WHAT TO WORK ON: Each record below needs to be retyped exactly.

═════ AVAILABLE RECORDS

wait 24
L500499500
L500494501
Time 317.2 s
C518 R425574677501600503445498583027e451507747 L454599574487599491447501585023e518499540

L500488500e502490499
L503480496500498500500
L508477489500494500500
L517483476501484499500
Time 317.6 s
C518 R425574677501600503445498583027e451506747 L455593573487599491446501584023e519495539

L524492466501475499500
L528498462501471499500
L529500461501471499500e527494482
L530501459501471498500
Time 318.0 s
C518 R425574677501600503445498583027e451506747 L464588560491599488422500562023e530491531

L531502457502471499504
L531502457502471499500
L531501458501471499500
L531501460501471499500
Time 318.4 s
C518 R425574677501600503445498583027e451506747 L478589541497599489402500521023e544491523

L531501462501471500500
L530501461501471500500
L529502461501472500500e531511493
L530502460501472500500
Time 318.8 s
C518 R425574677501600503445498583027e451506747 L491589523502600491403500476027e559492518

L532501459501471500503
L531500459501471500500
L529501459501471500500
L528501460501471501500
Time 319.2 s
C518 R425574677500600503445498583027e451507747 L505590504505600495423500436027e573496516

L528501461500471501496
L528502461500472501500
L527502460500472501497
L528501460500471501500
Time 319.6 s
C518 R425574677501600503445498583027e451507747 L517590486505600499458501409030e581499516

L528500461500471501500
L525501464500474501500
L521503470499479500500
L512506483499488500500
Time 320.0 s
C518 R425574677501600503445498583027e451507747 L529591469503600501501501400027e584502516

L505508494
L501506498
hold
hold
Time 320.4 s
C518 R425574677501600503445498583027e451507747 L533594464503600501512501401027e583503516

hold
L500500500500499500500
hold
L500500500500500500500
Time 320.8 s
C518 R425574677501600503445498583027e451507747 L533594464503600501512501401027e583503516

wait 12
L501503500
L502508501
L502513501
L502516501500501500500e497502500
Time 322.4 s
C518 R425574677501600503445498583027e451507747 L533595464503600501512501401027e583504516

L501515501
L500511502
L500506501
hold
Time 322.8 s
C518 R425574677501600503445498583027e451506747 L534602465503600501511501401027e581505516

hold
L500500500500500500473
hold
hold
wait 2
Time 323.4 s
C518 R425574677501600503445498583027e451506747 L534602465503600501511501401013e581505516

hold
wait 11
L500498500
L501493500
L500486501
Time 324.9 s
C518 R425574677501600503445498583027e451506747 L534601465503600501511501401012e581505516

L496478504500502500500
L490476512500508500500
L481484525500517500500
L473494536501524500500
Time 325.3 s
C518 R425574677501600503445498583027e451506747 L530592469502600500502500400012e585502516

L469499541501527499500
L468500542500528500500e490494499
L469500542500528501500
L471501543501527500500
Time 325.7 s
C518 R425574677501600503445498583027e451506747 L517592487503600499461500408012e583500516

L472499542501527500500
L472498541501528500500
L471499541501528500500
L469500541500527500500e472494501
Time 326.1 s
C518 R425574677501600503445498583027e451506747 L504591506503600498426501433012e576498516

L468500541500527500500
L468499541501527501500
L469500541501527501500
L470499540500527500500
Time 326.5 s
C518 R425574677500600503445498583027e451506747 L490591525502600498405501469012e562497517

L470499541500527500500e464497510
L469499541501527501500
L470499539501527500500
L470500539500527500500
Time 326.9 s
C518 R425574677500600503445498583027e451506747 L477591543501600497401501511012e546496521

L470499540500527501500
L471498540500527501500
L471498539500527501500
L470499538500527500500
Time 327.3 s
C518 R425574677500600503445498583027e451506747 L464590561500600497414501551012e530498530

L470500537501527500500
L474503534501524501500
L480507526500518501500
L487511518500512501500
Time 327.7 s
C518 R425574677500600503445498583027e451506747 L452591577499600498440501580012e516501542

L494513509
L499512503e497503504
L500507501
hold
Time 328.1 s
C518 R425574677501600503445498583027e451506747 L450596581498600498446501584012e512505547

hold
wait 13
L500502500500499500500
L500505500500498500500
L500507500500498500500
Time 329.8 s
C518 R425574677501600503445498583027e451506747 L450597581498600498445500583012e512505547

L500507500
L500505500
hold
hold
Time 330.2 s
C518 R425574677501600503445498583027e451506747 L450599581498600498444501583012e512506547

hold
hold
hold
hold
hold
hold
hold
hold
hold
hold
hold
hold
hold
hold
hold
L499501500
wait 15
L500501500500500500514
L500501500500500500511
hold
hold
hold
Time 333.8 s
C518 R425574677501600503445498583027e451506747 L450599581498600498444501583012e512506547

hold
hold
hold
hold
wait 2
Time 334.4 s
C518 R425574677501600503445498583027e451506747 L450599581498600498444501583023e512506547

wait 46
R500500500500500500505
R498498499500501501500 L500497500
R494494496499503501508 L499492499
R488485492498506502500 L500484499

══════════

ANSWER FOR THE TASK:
wait 24
L500499500
L500494501
Time 317.2 s
C518 R425574677501600503445498583027e451507747 L454599574487599491447501585023e518499540

L500488500e502490499
L503480496500498500500
L508477489500494500500
L517483476501484499500
Time 317.6 s
C518 R425574677501600503445498583027e451506747 L455593573487599491446501584023e519495539

L524492466501475499500
L528498462501471499500
L529500461501471499500e527494482
L530501459501471498500
Time 318.0 s
C518 R425574677501600503445498583027e451506747 L464588560491599488422500562023e530491531

L531502457502471499504
L531502457502471499500
L531501458501471499500
L531501460501471499500
Time 318.4 s
C518 R425574677501600503445498583027e451506747 L478589541497599489402500521023e544491523

L531501462501471500500
L530501461501471500500
L529502461501472500500e531511493
L530502460501472500500
Time 318.8 s
C518 R425574677501600503445498583027e451506747 L491589523502600491403500476027e559492518

L532501459501471500503
L531500459501471500500
L529501459501471500500
L528501460501471501500
Time 319.2 s
C518 R425574677500600503445498583027e451507747 L505590504505600495423500436027e573496516

L528501461500471501496
L528502461500472501500
L527502460500472501497
L528501460500471501500
Time 319.6 s
C518 R425574677501600503445498583027e451507747 L517590486505600499458501409030e581499516

L528500461500471501500
L525501464500474501500
L521503470499479500500
L512506483499488500500
Time 320.0 s
C518 R425574677501600503445498583027e451507747 L529591469503600501501501400027e584502516

L505508494
L501506498
hold
hold
Time 320.4 s
C518 R425574677501600503445498583027e451507747 L533594464503600501512501401027e583503516

hold
L500500500500499500500
hold
L500500500500500500500
Time 320.8 s
C518 R425574677501600503445498583027e451507747 L533594464503600501512501401027e583503516

wait 12
L501503500
L502508501
L502513501
L502516501500501500500e497502500
Time 322.4 s
C518 R425574677501600503445498583027e451507747 L533595464503600501512501401027e583504516

L501515501
L500511502
L500506501
hold
Time 322.8 s
C518 R425574677501600503445498583027e451506747 L534602465503600501511501401027e581505516

hold
L500500500500500500473
hold
hold
wait 2
Time 323.4 s
C518 R425574677501600503445498583027e451506747 L534602465503600501511501401013e581505516

hold
wait 11
L500498500
L501493500
L500486501
Time 324.9 s
C518 R425574677501600503445498583027e451506747 L534601465503600501511501401012e581505516

L496478504500502500500
L490476512500508500500
L481484525500517500500
L473494536501524500500
Time 325.3 s
C518 R425574677501600503445498583027e451506747 L530592469502600500502500400012e585502516

L469499541501527499500
L468500542500528500500e490494499
L469500542500528501500
L471501543501527500500
Time 325.7 s
C518 R425574677501600503445498583027e451506747 L517592487503600499461500408012e583500516

L472499542501527500500
L472498541501528500500
L471499541501528500500
L469500541500527500500e472494501
Time 326.1 s
C518 R425574677501600503445498583027e451506747 L504591506503600498426501433012e576498516

L468500541500527500500
L468499541501527501500
L469500541501527501500
L470499540500527500500
Time 326.5 s
C518 R425574677500600503445498583027e451506747 L490591525502600498405501469012e562497517

L470499541500527500500e464497510
L469499541501527501500
L470499539501527500500
L470500539500527500500
Time 326.9 s
C518 R425574677500600503445498583027e451506747 L477591543501600497401501511012e546496521

L470499540500527501500
L471498540500527501500
L471498539500527501500
L470499538500527500500
Time 327.3 s
C518 R425574677500600503445498583027e451506747 L464590561500600497414501551012e530498530

L470500537501527500500
L474503534501524501500
L480507526500518501500
L487511518500512501500
Time 327.7 s
C518 R425574677500600503445498583027e451506747 L452591577499600498440501580012e516501542

L494513509
L499512503e497503504
L500507501
hold
Time 328.1 s
C518 R425574677501600503445498583027e451506747 L450596581498600498446501584012e512505547

hold
wait 13
L500502500500499500500
L500505500500498500500
L500507500500498500500
Time 329.8 s
C518 R425574677501600503445498583027e451506747 L450597581498600498445500583012e512505547

L500507500
L500505500
hold
hold
Time 330.2 s
C518 R425574677501600503445498583027e451506747 L450599581498600498444501583012e512506547

hold
hold
hold
hold
hold
hold
hold
hold
hold
hold
hold
hold
hold
hold
hold
L499501500
wait 15
L500501500500500500514
L500501500500500500511
hold
hold
hold
Time 333.8 s
C518 R425574677501600503445498583027e451506747 L450599581498600498444501583012e512506547

hold
hold
hold
hold
wait 2
Time 334.4 s
C518 R425574677501600503445498583027e451506747 L450599581498600498444501583023e512506547

wait 46
R500500500500500500505
R498498499500501501500 L500497500
R494494496499503501508 L499492499
R488485492498506502500 L500484499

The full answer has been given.